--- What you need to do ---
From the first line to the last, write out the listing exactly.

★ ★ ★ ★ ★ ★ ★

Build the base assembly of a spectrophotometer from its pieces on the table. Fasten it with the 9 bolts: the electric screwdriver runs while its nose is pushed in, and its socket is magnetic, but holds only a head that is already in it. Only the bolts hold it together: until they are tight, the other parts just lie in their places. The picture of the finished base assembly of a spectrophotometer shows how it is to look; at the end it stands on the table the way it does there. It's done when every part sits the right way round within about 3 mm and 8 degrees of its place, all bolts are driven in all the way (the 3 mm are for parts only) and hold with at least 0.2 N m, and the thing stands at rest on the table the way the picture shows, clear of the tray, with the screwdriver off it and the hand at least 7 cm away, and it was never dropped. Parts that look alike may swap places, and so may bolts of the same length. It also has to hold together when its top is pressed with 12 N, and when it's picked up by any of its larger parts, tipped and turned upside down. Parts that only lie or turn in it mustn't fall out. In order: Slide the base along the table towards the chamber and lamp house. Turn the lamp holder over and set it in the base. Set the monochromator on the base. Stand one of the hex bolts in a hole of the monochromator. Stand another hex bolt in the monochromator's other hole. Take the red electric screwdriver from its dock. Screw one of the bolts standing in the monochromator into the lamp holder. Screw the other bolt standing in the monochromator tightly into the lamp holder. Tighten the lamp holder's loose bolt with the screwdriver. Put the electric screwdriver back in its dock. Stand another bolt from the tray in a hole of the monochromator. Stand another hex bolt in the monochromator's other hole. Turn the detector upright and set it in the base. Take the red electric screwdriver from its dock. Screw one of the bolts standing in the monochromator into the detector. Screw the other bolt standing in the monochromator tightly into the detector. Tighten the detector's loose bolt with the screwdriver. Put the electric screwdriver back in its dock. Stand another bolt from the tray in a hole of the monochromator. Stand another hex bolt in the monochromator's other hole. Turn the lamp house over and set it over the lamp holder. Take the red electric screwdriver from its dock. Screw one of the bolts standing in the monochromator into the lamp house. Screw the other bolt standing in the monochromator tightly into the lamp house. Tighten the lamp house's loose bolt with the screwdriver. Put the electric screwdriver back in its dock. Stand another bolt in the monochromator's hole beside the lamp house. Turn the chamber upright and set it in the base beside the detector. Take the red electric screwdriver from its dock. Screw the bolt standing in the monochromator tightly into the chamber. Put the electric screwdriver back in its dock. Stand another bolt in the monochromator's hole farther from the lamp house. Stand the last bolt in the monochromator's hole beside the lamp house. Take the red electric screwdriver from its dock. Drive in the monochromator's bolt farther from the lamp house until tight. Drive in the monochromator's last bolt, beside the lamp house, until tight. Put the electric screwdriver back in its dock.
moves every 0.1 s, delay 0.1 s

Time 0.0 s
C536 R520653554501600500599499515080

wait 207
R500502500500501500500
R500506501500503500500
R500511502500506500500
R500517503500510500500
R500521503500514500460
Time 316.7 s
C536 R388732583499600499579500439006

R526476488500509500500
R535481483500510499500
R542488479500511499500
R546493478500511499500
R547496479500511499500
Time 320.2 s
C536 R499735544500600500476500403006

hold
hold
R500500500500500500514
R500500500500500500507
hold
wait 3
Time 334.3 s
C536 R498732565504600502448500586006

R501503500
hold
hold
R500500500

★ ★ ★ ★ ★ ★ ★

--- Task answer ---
Build the base assembly of a spectrophotometer from its pieces on the table. Fasten it with the 9 bolts: the electric screwdriver runs while its nose is pushed in, and its socket is magnetic, but holds only a head that is already in it. Only the bolts hold it together: until they are tight, the other parts just lie in their places. The picture of the finished base assembly of a spectrophotometer shows how it is to look; at the end it stands on the table the way it does there. It's done when every part sits the right way round within about 3 mm and 8 degrees of its place, all bolts are driven in all the way (the 3 mm are for parts only) and hold with at least 0.2 N m, and the thing stands at rest on the table the way the picture shows, clear of the tray, with the screwdriver off it and the hand at least 7 cm away, and it was never dropped. Parts that look alike may swap places, and so may bolts of the same length. It also has to hold together when its top is pressed with 12 N, and when it's picked up by any of its larger parts, tipped and turned upside down. Parts that only lie or turn in it mustn't fall out. In order: Slide the base along the table towards the chamber and lamp house. Turn the lamp holder over and set it in the base. Set the monochromator on the base. Stand one of the hex bolts in a hole of the monochromator. Stand another hex bolt in the monochromator's other hole. Take the red electric screwdriver from its dock. Screw one of the bolts standing in the monochromator into the lamp holder. Screw the other bolt standing in the monochromator tightly into the lamp holder. Tighten the lamp holder's loose bolt with the screwdriver. Put the electric screwdriver back in its dock. Stand another bolt from the tray in a hole of the monochromator. Stand another hex bolt in the monochromator's other hole. Turn the detector upright and set it in the base. Take the red electric screwdriver from its dock. Screw one of the bolts standing in the monochromator into the detector. Screw the other bolt standing in the monochromator tightly into the detector. Tighten the detector's loose bolt with the screwdriver. Put the electric screwdriver back in its dock. Stand another bolt from the tray in a hole of the monochromator. Stand another hex bolt in the monochromator's other hole. Turn the lamp house over and set it over the lamp holder. Take the red electric screwdriver from its dock. Screw one of the bolts standing in the monochromator into the lamp house. Screw the other bolt standing in the monochromator tightly into the lamp house. Tighten the lamp house's loose bolt with the screwdriver. Put the electric screwdriver back in its dock. Stand another bolt in the monochromator's hole beside the lamp house. Turn the chamber upright and set it in the base beside the detector. Take the red electric screwdriver from its dock. Screw the bolt standing in the monochromator tightly into the chamber. Put the electric screwdriver back in its dock. Stand another bolt in the monochromator's hole farther from the lamp house. Stand the last bolt in the monochromator's hole beside the lamp house. Take the red electric screwdriver from its dock. Drive in the monochromator's bolt farther from the lamp house until tight. Drive in the monochromator's last bolt, beside the lamp house, until tight. Put the electric screwdriver back in its dock.
moves every 0.1 s, delay 0.1 s

Time 0.0 s
C536 R520653554501600500599499515080

wait 207
R500502500500501500500
R500506501500503500500
R500511502500506500500
R500517503500510500500
R500521503500514500460
Time 316.7 s
C536 R388732583499600499579500439006

R526476488500509500500
R535481483500510499500
R542488479500511499500
R546493478500511499500
R547496479500511499500
Time 320.2 s
C536 R499735544500600500476500403006

hold
hold
R500500500500500500514
R500500500500500500507
hold
wait 3
Time 334.3 s
C536 R498732565504600502448500586006

R501503500
hold
hold
R500500500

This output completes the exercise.